Ambassador of Chile to Colombia
- In office 11 March 1990 – 11 March 1994
- President: Patricio Aylwin
- Preceded by: Carlos Negri
- Succeeded by: Juan Lira Bianchi

Member of the Senate of Chile
- In office 15 May 1961 – 15 May 1969
- Constituency: 5th Provincial Agrupation (O'Higgins and Colchagua)

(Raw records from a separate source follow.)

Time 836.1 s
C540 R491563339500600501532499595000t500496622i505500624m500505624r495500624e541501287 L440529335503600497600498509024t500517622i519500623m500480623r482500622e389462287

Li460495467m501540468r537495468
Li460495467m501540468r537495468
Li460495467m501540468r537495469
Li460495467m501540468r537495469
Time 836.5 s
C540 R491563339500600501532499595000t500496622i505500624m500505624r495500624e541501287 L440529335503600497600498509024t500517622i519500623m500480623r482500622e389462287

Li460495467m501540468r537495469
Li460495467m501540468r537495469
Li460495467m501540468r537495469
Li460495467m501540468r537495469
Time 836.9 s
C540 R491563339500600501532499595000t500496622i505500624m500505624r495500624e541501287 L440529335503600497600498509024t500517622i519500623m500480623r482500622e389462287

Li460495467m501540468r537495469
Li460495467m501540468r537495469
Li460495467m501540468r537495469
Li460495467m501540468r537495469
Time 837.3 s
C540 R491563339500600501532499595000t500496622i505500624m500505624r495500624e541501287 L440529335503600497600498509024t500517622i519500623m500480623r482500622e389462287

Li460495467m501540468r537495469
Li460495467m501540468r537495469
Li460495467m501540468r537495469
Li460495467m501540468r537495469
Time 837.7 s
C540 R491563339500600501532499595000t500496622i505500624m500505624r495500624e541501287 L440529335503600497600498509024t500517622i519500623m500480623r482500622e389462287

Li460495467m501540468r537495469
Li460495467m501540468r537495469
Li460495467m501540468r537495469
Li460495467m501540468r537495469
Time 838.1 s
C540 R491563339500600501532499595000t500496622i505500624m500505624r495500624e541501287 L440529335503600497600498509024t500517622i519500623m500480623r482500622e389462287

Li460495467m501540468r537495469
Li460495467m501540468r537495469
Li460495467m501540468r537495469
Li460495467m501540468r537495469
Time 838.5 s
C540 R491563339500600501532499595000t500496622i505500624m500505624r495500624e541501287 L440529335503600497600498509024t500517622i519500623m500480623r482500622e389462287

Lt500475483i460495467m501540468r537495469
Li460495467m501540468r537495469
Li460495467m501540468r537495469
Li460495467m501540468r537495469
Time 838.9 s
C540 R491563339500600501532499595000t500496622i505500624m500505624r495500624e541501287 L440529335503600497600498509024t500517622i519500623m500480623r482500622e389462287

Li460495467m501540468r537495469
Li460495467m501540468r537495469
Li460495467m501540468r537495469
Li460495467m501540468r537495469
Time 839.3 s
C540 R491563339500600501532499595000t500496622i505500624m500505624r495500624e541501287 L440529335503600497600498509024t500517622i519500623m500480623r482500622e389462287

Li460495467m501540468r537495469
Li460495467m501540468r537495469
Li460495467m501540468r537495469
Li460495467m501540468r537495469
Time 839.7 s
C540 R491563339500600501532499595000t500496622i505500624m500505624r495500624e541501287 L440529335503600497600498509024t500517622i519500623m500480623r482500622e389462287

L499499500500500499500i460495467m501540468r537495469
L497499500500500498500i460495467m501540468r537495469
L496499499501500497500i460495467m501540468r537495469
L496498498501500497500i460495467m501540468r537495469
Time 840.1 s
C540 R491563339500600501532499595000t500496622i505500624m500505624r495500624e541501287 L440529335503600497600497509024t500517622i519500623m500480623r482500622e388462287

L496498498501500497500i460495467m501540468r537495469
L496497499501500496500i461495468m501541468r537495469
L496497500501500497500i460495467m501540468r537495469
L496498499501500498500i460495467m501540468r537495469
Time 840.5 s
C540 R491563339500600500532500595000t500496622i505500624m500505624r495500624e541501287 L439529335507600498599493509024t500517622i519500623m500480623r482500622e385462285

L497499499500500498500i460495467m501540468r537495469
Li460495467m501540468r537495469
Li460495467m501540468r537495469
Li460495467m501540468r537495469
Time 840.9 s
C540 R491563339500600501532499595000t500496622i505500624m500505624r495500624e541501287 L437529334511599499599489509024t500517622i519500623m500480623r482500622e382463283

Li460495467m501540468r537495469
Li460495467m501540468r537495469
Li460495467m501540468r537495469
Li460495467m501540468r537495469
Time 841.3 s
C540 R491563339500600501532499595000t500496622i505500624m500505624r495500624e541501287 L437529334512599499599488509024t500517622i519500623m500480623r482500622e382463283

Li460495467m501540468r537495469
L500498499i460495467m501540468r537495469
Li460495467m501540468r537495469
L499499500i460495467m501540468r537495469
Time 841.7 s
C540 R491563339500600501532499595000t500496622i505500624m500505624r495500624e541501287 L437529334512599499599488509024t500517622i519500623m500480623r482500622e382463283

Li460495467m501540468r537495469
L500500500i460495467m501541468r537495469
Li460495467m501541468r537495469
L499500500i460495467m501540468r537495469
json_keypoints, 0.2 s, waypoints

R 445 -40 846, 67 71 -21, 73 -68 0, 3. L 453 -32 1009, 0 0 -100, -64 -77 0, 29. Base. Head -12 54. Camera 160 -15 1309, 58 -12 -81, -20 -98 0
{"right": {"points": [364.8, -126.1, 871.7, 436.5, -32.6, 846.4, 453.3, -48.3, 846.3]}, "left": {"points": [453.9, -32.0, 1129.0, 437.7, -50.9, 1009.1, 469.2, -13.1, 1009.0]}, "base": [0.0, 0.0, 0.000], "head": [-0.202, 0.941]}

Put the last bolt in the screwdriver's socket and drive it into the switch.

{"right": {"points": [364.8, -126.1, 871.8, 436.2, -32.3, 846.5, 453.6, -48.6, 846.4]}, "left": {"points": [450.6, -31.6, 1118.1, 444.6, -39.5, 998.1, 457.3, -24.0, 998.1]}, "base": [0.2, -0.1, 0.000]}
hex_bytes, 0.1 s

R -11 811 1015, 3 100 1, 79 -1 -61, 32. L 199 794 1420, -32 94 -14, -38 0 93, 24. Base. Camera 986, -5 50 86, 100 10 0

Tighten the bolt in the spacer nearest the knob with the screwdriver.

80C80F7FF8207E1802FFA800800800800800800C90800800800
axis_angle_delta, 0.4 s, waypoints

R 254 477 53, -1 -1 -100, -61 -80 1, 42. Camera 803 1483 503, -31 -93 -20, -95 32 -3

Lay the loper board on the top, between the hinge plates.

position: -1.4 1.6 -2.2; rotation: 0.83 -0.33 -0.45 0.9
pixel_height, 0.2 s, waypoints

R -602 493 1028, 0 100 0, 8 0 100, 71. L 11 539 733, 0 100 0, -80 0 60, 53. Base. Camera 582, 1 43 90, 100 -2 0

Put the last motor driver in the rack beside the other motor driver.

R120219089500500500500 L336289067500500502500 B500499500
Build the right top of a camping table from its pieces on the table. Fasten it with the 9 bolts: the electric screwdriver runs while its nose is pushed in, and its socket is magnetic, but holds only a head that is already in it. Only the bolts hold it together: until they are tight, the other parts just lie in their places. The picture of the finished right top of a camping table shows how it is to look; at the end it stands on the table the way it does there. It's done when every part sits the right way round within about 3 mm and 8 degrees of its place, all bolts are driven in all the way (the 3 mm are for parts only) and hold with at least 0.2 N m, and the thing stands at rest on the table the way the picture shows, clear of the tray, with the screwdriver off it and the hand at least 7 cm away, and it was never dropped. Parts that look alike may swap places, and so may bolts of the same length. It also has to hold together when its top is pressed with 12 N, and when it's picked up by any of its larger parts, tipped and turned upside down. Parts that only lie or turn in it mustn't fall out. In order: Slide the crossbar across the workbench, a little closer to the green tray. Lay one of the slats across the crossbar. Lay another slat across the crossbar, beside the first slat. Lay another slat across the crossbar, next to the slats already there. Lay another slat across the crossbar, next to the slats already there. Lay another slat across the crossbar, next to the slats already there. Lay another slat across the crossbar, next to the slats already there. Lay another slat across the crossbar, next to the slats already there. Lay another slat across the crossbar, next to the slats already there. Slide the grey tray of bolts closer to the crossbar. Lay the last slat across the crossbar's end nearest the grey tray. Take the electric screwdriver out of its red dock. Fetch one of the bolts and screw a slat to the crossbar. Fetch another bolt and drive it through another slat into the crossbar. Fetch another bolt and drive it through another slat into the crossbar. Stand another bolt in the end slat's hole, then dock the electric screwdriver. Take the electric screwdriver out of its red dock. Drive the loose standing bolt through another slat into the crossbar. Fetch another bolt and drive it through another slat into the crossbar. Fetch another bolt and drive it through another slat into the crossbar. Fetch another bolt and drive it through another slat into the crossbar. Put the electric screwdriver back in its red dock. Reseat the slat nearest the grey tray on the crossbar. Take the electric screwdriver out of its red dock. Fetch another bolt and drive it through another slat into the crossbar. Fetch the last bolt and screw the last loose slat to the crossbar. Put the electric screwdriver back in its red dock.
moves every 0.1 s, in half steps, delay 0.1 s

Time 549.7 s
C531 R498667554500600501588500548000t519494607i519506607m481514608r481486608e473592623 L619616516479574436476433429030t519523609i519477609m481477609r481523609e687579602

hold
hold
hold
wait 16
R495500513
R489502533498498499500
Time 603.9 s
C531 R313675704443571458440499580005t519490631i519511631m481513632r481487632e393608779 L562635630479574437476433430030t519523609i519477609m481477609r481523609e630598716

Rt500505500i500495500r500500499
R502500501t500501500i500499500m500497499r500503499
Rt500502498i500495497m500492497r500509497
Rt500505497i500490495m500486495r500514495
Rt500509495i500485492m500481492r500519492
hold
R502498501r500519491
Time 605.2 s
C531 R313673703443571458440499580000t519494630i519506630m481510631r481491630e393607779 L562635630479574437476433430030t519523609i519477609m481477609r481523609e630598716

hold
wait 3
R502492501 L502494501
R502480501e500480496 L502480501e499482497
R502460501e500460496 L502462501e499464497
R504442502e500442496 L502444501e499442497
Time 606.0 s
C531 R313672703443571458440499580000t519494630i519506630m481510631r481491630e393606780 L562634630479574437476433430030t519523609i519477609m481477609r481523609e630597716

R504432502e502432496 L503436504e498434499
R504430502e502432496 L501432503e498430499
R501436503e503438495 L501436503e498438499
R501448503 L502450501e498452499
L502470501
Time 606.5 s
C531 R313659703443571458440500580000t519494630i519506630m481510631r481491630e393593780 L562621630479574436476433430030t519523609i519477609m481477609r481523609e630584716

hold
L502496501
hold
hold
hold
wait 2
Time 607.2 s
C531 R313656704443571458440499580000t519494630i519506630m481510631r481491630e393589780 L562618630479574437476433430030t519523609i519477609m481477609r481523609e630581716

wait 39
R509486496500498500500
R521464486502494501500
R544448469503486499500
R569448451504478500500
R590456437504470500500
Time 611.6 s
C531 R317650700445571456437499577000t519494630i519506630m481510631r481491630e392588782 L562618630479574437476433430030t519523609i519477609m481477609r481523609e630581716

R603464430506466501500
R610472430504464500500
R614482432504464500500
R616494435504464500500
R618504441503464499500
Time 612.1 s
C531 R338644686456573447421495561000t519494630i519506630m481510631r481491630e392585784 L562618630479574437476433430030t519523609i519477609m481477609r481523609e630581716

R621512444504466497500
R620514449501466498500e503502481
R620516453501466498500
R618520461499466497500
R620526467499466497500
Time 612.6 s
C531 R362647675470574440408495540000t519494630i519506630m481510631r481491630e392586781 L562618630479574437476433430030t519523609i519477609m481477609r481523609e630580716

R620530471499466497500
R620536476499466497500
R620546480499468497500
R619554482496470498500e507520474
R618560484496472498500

Member of the Chamber of Deputies
- In office 15 May 1953 – 15 May 1961
- Constituency: 9th Departamental Group

Personal details
- Born: Armando Jaramillo Lyon 8 November 1923 Santiago, Chile
- Died: 27 August 2002 (aged 78) Santiago, Chile
- Party: Liberal Party (1849) (1943−1966); National Party (1966−1973); Republican Party (1982−1987); Party for Democracy (1987−1997); Liberal Party (1998) (1998−2002);
- Spouse: María del Pilar Lira Ovalle
- Children: Three
- Parent(s): Armando Jaramillo Valderrama Adriana Lyon Vial
- Education: University of Chile (LL.B);
- Occupation: Politician
- Profession: Lawyer

= Armando Jaramillo =

Chilean politician

Armando José Domingo Jaramillo Lyon (8 November 1923 − 27 August 2002) was a Chilean politician who served as a member of the Senate of Chile. Similarly, he served as a member of the Chamber of Deputies of Chile.

From 1990 to 1994, he was the ambassador of Chile to Colombia. He was appointed in that charge by President Patricio Aylwin.